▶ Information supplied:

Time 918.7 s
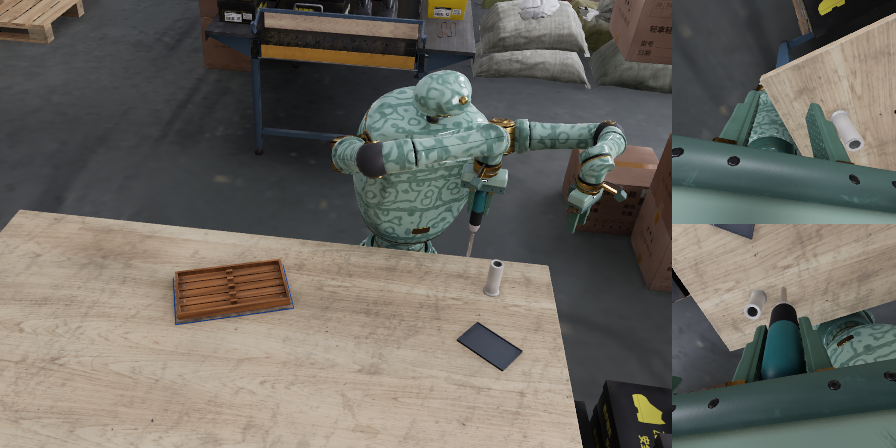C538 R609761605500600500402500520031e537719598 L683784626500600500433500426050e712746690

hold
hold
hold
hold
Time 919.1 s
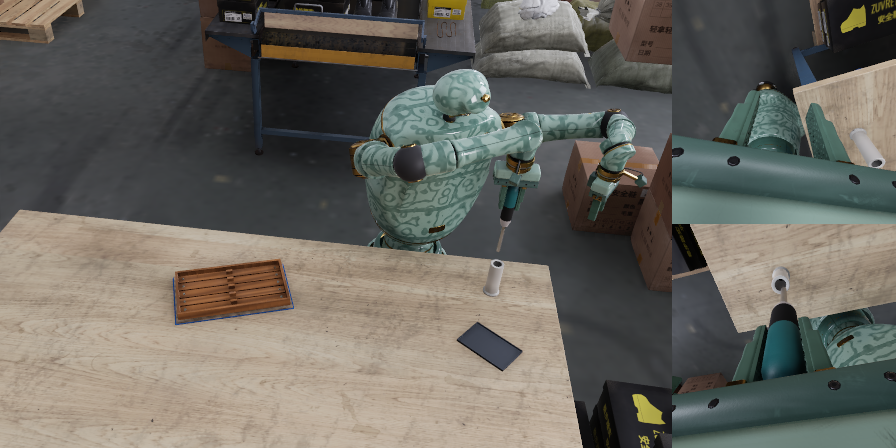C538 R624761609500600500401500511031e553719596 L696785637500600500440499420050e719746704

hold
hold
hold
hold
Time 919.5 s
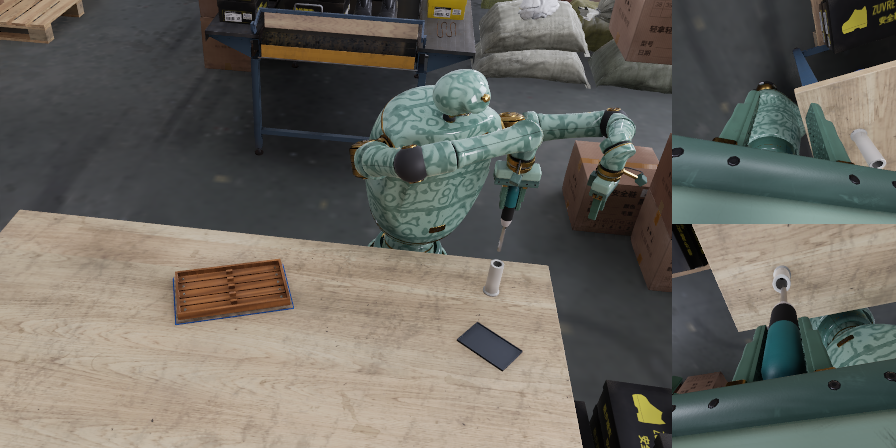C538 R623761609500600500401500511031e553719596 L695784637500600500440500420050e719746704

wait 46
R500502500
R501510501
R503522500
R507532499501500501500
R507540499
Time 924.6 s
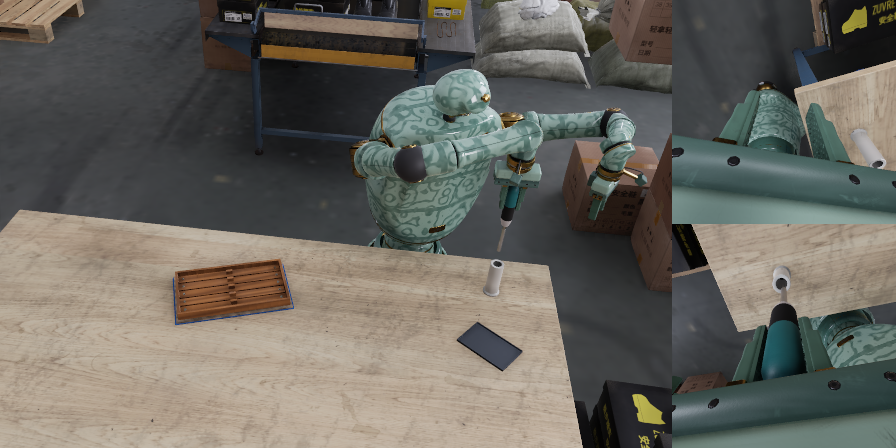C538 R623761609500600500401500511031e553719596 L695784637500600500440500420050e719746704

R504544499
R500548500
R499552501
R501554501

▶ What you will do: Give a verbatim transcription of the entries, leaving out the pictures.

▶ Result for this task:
Time 918.7 s
C538 R609761605500600500402500520031e537719598 L683784626500600500433500426050e712746690

hold
hold
hold
hold
Time 919.1 s
C538 R624761609500600500401500511031e553719596 L696785637500600500440499420050e719746704

hold
hold
hold
hold
Time 919.5 s
C538 R623761609500600500401500511031e553719596 L695784637500600500440500420050e719746704

wait 46
R500502500
R501510501
R503522500
R507532499501500501500
R507540499
Time 924.6 s
C538 R623761609500600500401500511031e553719596 L695784637500600500440500420050e719746704

R504544499
R500548500
R499552501
R501554501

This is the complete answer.